Questions that the state is unable to answer

Reacting to President Vučić's claim that the Serbian government had signed an agreement with Japan for the desulphurisation of Serbian thermoelectric power plants, some independent media recalled  that, as early as 2011, the EPS had obtained from the Japanese government a loan of about 226 million Euros, lasting 15 years, for the construction of ecological plants in the Nikola Tesla A thermoelectric plant in Obrenovac, near Belgrade. The Obrenovac complex is the largest electricity producer in South-Eastern Europe and covers more than 50% of the country's energy needs.

In 2016, the first five-year term of the loan from the Japanese government expired, during which Serbia did not have to pay installments or interest rates. Yet, as until 2016 the planned construction work had not even begun, the EPS had to pay a penalty for not using the money, the so-called commitment fee. However, Serbia did not only ask for loans from the Japanese government.

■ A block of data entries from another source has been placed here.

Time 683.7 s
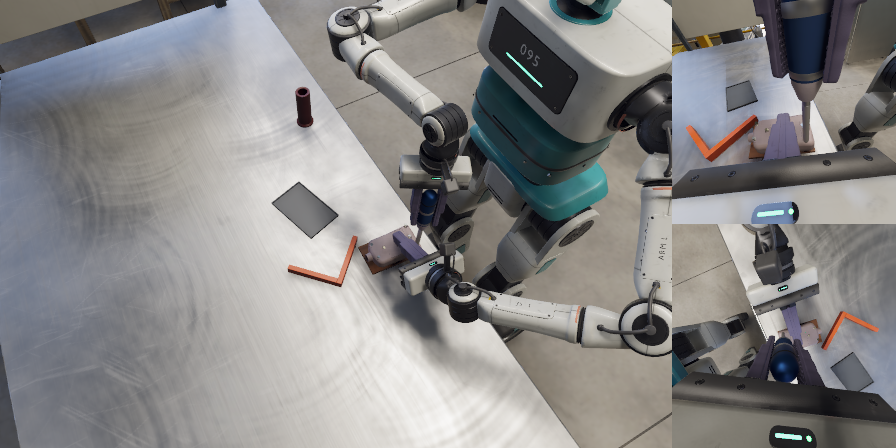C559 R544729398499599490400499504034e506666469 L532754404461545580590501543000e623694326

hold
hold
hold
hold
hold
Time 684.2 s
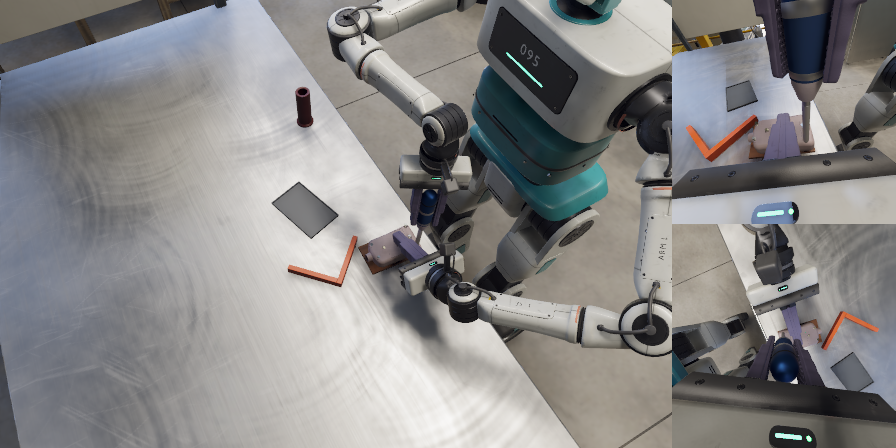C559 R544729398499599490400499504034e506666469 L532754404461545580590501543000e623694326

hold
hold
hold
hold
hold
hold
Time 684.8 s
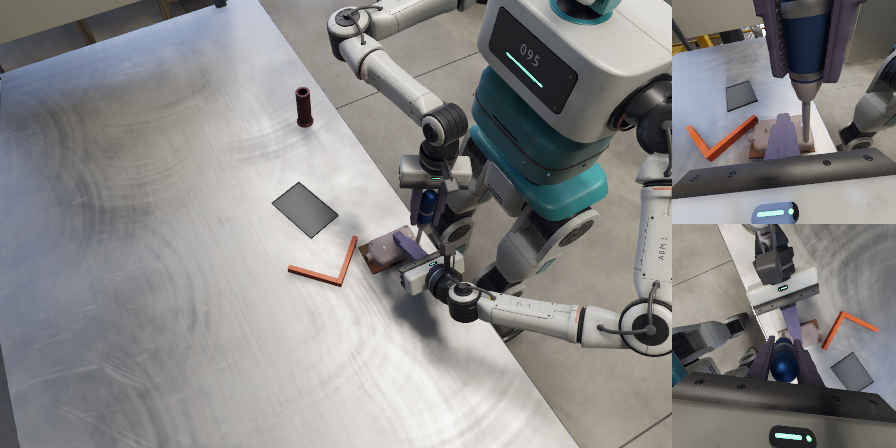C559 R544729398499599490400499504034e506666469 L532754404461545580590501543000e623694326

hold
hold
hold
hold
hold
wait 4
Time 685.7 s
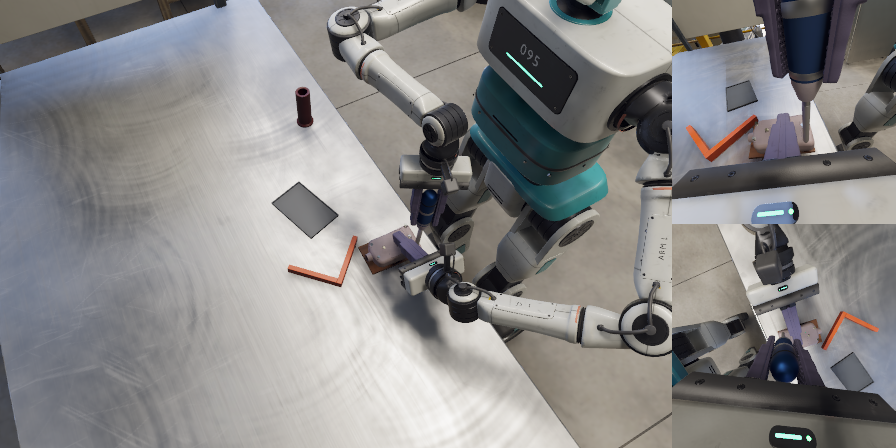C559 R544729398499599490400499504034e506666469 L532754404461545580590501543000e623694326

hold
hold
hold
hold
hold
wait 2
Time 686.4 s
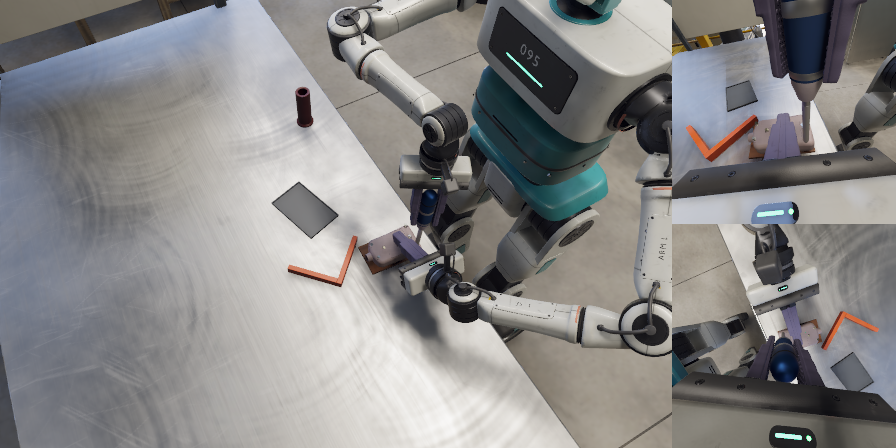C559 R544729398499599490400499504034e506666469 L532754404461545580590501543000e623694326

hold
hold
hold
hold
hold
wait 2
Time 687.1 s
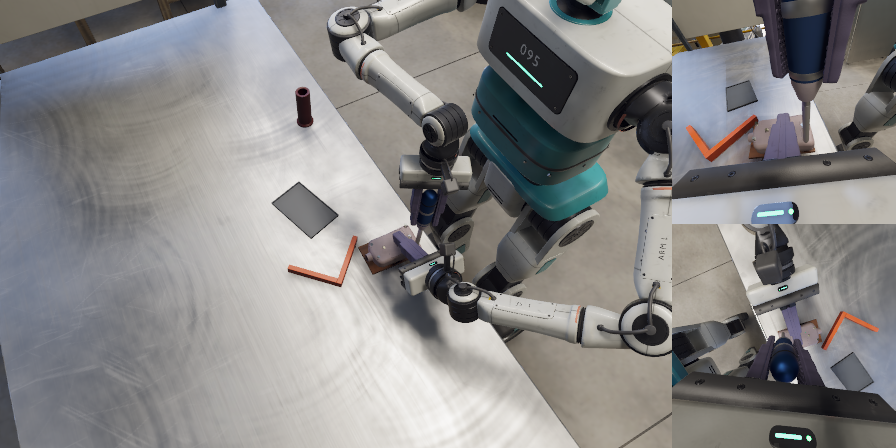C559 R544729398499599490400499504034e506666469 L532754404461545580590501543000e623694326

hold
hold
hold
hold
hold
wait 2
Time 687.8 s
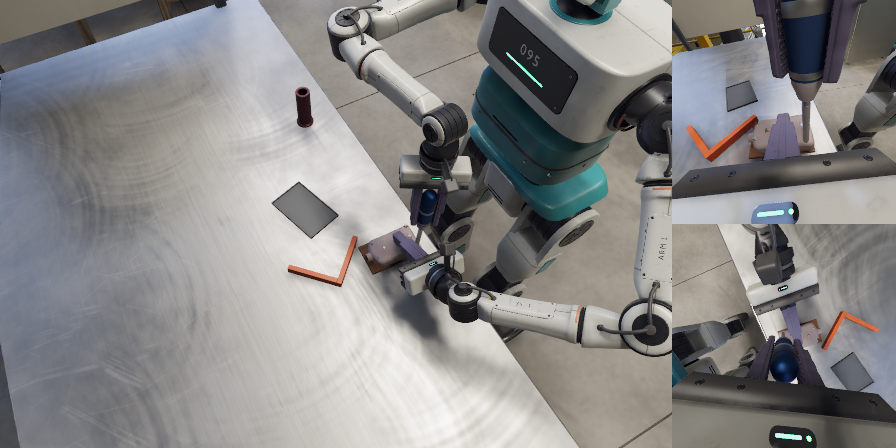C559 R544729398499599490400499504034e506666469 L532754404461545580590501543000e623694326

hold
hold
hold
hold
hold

As shown by an investigation by the Center for Investigative Journalism of Serbia (CINS), in the past ten years the EPS has paid almost 15.8 million Euros in penalties for not using the 13 loans obtained from various banks and international agencies. The Tax Council has also warned of the irresponsible use of the funds obtained on loan, but to date the Serbian government has not provided any explanation as to why the interventions planned to raise environmental standards are slow or have not even started.

Revolutionary measures

In the wake of public concern, the Serbian government has announced "revolutionary measures", including incentives for the purchase of electric cars and the replacement of fossil fuels with biomass. There was also talk of the intention to speed up the construction of gasification plants, to encourage the replacement of coal and diesel heating systems with pellet ones, to replace the filters in thermoelectric power plants, to introduce stricter rules on the technical controls of the vehicles, to ban the import of Euro 3 category vehicles, and to intensify forestry operations.

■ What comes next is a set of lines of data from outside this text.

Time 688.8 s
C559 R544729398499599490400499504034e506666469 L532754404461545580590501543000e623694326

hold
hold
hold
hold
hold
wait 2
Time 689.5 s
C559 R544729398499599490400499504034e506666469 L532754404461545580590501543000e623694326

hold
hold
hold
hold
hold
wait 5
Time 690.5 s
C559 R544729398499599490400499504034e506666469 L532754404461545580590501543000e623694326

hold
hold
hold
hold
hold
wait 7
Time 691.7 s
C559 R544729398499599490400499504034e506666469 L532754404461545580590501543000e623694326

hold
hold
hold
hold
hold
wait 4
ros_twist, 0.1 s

In the meantime, Serbian citizens can just check the pollution levels through the applications installed on their smartphones, wear masks, and hope that the wind will rise or snow will fall which could "clean the air" and dissipate the unpleasant smell. In these days, when the air was literally visible in the areas affected by pollution and many citizens showed on social networks and television broadcasts the dirt that accumulated for days on their balconies, the competent authorities did not deem it appropriate to make themselves heard and provide citizens with useful advice on how to behave. Health Minister Zlatibor Lončar said there was no cause for panic and that pollution could not cause serious health problems as it would be due to the increase in the number of cars in Belgrade.

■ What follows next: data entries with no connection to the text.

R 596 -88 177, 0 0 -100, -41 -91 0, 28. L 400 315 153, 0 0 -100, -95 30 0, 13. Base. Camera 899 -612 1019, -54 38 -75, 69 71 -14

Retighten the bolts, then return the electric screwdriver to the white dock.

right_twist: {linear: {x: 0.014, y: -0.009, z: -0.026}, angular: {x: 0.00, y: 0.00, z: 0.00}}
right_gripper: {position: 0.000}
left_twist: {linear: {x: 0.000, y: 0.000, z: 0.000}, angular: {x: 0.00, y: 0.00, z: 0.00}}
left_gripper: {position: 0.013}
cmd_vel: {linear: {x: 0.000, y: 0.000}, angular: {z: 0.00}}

There are still no official data on the health consequences of this latest worsening of air pollution in Serbia. Some doctors interviewed by the media said that the consequences will be felt sooner or later. When the fog disperses and the air cleans up, another theme can be expected to replace the fear caused by pollution. In a poor country like Serbia, environmental issues do not elicit intense and constant reactions, even when it comes to obvious threats to health, such as those caused by air pollution. Proof of this is the fact that a petition launched by a civic initiative to ask for clean air has so far been signed only by 14,000 citizens.